Elle n’est plus une « pute » si elle trompe son mari mais une femme libérée qui mange pour son plaisir, fait l’amour quand elle en a envie et adhère parfois à la célèbre association Ni putes, ni soumises.

Elle n’a plus besoin d’être une féministemilitante, L’I.V.G. l’a émancipée

MIl n’est pas étonnant que l’extrême-droite soit contre.

Et son slogan : « Laissez-les vivre », est une absurdité.

Le fœtus n’est qu’un potentiel de vie, une matière en gestation et en aucun cas un être vivant.

Parlons à présent de ce qui aliène la femme : l’interruption volontaire de gras, de gastronomie.

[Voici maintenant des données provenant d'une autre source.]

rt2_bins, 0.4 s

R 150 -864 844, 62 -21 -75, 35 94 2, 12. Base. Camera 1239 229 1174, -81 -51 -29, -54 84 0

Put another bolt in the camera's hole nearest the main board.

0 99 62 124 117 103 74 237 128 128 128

C’est une croisade rétrograde qui arrange les industriels de l’agroalimentaire et de la grande distribution, c’est de la pub marketing et du conditionnement.

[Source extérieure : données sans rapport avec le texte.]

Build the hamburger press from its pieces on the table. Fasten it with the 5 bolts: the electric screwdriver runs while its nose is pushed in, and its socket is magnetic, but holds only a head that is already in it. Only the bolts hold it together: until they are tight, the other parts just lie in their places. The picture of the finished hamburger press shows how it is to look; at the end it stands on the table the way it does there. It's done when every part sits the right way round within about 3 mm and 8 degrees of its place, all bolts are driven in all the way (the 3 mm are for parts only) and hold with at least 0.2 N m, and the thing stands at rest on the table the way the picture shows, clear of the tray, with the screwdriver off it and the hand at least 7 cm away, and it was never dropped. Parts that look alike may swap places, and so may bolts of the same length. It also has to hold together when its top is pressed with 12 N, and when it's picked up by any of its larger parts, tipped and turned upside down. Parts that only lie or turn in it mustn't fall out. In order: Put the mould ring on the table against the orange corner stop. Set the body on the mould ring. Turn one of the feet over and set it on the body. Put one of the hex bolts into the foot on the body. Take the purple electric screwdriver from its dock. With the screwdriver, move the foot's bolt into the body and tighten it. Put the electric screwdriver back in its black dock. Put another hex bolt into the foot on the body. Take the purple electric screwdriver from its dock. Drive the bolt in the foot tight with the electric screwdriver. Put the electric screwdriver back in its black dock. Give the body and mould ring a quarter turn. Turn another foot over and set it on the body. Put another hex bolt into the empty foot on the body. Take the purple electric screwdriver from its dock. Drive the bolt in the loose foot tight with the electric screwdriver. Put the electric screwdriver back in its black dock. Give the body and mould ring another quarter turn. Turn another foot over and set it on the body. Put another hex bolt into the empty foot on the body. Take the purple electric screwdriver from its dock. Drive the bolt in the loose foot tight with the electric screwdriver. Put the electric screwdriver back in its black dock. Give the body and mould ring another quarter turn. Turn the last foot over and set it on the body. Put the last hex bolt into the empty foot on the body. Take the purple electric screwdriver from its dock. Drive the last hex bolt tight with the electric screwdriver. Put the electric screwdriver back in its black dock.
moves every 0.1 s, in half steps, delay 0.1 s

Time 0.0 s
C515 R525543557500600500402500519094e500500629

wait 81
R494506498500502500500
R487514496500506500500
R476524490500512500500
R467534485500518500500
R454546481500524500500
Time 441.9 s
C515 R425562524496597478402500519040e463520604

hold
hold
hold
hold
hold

Cela donne les mannequins anorexiques et nos enfants les imitent.

Ceux de la pub ont compris qu’en conditionnant madame, en lui faisant croire que son image n’est positive que si sa silhouette est svelte, que le look à la Renoir ou à la Rubens était à remiser dans un passé décadent, allant jusqu’à pousser le paradoxe en prônant la taille de guêpe, les jambes filiformes tout en vantant la silicone pour gonfler les seins, on oublie l’essentiel et on préconise le dérisoire, le superficiel, et le bidon : voilà bien l’image de la communication actuelle.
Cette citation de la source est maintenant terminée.